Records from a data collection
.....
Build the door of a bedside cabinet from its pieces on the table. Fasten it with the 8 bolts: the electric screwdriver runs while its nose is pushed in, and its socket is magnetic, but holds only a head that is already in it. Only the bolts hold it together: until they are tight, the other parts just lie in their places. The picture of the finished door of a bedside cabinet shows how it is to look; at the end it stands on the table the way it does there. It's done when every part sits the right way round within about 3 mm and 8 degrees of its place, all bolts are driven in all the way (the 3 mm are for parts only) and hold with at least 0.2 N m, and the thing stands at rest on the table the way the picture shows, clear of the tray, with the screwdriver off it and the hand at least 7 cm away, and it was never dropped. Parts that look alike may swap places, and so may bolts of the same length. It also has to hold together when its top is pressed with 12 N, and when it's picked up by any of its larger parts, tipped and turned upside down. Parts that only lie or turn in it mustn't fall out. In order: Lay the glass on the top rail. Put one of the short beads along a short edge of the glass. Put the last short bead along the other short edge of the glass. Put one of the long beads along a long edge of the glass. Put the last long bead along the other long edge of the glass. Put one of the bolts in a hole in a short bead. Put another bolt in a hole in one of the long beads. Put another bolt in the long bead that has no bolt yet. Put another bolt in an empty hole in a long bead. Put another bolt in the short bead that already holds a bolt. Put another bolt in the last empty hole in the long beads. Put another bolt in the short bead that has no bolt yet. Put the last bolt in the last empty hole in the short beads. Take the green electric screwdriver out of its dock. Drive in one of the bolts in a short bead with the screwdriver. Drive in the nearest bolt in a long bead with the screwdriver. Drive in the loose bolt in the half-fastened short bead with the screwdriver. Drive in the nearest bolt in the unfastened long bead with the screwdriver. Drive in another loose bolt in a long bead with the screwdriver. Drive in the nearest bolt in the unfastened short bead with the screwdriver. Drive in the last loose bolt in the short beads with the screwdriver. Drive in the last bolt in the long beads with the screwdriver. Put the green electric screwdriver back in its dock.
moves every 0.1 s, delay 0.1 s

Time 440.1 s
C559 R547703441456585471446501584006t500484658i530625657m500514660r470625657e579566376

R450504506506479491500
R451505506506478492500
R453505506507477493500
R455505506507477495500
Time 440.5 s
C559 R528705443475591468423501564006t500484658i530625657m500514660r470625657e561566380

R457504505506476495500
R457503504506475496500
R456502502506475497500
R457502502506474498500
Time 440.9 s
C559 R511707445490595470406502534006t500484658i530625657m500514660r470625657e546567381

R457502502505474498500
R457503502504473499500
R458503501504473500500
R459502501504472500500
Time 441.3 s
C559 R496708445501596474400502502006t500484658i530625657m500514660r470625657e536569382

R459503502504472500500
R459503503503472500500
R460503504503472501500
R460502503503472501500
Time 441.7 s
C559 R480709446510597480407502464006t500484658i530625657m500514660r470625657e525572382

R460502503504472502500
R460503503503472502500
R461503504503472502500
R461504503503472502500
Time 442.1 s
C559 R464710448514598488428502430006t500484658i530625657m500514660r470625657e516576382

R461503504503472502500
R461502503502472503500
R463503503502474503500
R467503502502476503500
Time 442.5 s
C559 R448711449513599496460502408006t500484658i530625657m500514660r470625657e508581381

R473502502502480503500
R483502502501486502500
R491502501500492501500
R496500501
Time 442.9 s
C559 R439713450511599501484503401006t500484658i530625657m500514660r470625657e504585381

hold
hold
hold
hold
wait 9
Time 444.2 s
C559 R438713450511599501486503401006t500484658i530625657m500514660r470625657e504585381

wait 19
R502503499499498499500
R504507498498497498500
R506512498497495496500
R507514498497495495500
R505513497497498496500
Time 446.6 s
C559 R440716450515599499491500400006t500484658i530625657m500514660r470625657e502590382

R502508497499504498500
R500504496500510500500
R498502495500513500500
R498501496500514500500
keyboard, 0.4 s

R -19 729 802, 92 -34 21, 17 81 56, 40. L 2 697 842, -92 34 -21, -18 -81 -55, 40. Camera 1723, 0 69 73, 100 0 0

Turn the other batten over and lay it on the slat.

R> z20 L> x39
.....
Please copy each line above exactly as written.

Build the door of a bedside cabinet from its pieces on the table. Fasten it with the 8 bolts: the electric screwdriver runs while its nose is pushed in, and its socket is magnetic, but holds only a head that is already in it. Only the bolts hold it together: until they are tight, the other parts just lie in their places. The picture of the finished door of a bedside cabinet shows how it is to look; at the end it stands on the table the way it does there. It's done when every part sits the right way round within about 3 mm and 8 degrees of its place, all bolts are driven in all the way (the 3 mm are for parts only) and hold with at least 0.2 N m, and the thing stands at rest on the table the way the picture shows, clear of the tray, with the screwdriver off it and the hand at least 7 cm away, and it was never dropped. Parts that look alike may swap places, and so may bolts of the same length. It also has to hold together when its top is pressed with 12 N, and when it's picked up by any of its larger parts, tipped and turned upside down. Parts that only lie or turn in it mustn't fall out. In order: Lay the glass on the top rail. Put one of the short beads along a short edge of the glass. Put the last short bead along the other short edge of the glass. Put one of the long beads along a long edge of the glass. Put the last long bead along the other long edge of the glass. Put one of the bolts in a hole in a short bead. Put another bolt in a hole in one of the long beads. Put another bolt in the long bead that has no bolt yet. Put another bolt in an empty hole in a long bead. Put another bolt in the short bead that already holds a bolt. Put another bolt in the last empty hole in the long beads. Put another bolt in the short bead that has no bolt yet. Put the last bolt in the last empty hole in the short beads. Take the green electric screwdriver out of its dock. Drive in one of the bolts in a short bead with the screwdriver. Drive in the nearest bolt in a long bead with the screwdriver. Drive in the loose bolt in the half-fastened short bead with the screwdriver. Drive in the nearest bolt in the unfastened long bead with the screwdriver. Drive in another loose bolt in a long bead with the screwdriver. Drive in the nearest bolt in the unfastened short bead with the screwdriver. Drive in the last loose bolt in the short beads with the screwdriver. Drive in the last bolt in the long beads with the screwdriver. Put the green electric screwdriver back in its dock.
moves every 0.1 s, delay 0.1 s

Time 440.1 s
C559 R547703441456585471446501584006t500484658i530625657m500514660r470625657e579566376

R450504506506479491500
R451505506506478492500
R453505506507477493500
R455505506507477495500
Time 440.5 s
C559 R528705443475591468423501564006t500484658i530625657m500514660r470625657e561566380

R457504505506476495500
R457503504506475496500
R456502502506475497500
R457502502506474498500
Time 440.9 s
C559 R511707445490595470406502534006t500484658i530625657m500514660r470625657e546567381

R457502502505474498500
R457503502504473499500
R458503501504473500500
R459502501504472500500
Time 441.3 s
C559 R496708445501596474400502502006t500484658i530625657m500514660r470625657e536569382

R459503502504472500500
R459503503503472500500
R460503504503472501500
R460502503503472501500
Time 441.7 s
C559 R480709446510597480407502464006t500484658i530625657m500514660r470625657e525572382

R460502503504472502500
R460503503503472502500
R461503504503472502500
R461504503503472502500
Time 442.1 s
C559 R464710448514598488428502430006t500484658i530625657m500514660r470625657e516576382

R461503504503472502500
R461502503502472503500
R463503503502474503500
R467503502502476503500
Time 442.5 s
C559 R448711449513599496460502408006t500484658i530625657m500514660r470625657e508581381

R473502502502480503500
R483502502501486502500
R491502501500492501500
R496500501
Time 442.9 s
C559 R439713450511599501484503401006t500484658i530625657m500514660r470625657e504585381

hold
hold
hold
hold
wait 9
Time 444.2 s
C559 R438713450511599501486503401006t500484658i530625657m500514660r470625657e504585381

wait 19
R502503499499498499500
R504507498498497498500
R506512498497495496500
R507514498497495495500
R505513497497498496500
Time 446.6 s
C559 R440716450515599499491500400006t500484658i530625657m500514660r470625657e502590382

R502508497499504498500
R500504496500510500500
R498502495500513500500
R498501496500514500500
keyboard, 0.4 s

R -19 729 802, 92 -34 21, 17 81 56, 40. L 2 697 842, -92 34 -21, -18 -81 -55, 40. Camera 1723, 0 69 73, 100 0 0

Turn the other batten over and lay it on the slat.

R> z20 L> x39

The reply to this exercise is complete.